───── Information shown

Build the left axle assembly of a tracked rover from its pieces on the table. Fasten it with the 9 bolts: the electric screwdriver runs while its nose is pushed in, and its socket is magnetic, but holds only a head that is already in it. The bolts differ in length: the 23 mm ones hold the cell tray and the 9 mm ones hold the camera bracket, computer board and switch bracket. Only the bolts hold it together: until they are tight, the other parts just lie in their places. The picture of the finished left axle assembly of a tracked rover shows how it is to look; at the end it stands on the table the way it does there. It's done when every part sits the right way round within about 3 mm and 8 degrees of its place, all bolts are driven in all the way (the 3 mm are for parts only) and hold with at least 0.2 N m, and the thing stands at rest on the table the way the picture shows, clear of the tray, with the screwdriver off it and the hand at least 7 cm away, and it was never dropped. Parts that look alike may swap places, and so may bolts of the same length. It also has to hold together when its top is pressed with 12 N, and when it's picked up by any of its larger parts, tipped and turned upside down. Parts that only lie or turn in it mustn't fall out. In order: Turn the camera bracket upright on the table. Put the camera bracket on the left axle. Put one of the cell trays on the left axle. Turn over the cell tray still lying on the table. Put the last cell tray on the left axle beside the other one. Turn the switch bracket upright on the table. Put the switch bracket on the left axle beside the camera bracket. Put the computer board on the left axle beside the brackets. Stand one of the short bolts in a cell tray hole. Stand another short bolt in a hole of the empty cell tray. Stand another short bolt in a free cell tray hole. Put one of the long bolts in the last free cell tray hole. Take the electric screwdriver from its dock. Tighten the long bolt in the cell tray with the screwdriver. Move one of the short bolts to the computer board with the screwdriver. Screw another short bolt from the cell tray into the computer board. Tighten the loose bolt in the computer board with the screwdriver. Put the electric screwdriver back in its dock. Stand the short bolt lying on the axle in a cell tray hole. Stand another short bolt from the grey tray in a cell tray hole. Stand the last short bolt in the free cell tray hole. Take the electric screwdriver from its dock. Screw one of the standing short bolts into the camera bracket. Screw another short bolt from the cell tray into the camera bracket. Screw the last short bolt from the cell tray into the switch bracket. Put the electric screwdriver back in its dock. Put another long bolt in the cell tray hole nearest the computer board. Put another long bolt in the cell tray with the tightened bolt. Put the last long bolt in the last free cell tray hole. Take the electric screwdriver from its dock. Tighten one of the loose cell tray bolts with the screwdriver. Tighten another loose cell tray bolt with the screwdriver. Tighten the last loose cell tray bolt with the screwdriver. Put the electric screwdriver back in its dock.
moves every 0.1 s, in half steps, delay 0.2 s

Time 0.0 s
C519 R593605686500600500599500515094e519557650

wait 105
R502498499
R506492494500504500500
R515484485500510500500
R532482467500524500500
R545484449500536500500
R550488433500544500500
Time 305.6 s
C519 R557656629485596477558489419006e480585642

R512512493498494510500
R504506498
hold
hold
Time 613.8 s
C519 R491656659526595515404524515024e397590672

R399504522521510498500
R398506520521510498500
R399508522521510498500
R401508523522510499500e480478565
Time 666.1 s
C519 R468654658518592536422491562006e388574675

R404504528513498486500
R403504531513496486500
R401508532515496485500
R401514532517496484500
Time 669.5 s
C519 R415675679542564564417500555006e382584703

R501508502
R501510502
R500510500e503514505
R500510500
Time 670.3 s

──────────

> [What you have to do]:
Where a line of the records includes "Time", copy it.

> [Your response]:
Time 0.0 s
Time 305.6 s
Time 613.8 s
Time 666.1 s
Time 669.5 s
Time 670.3 s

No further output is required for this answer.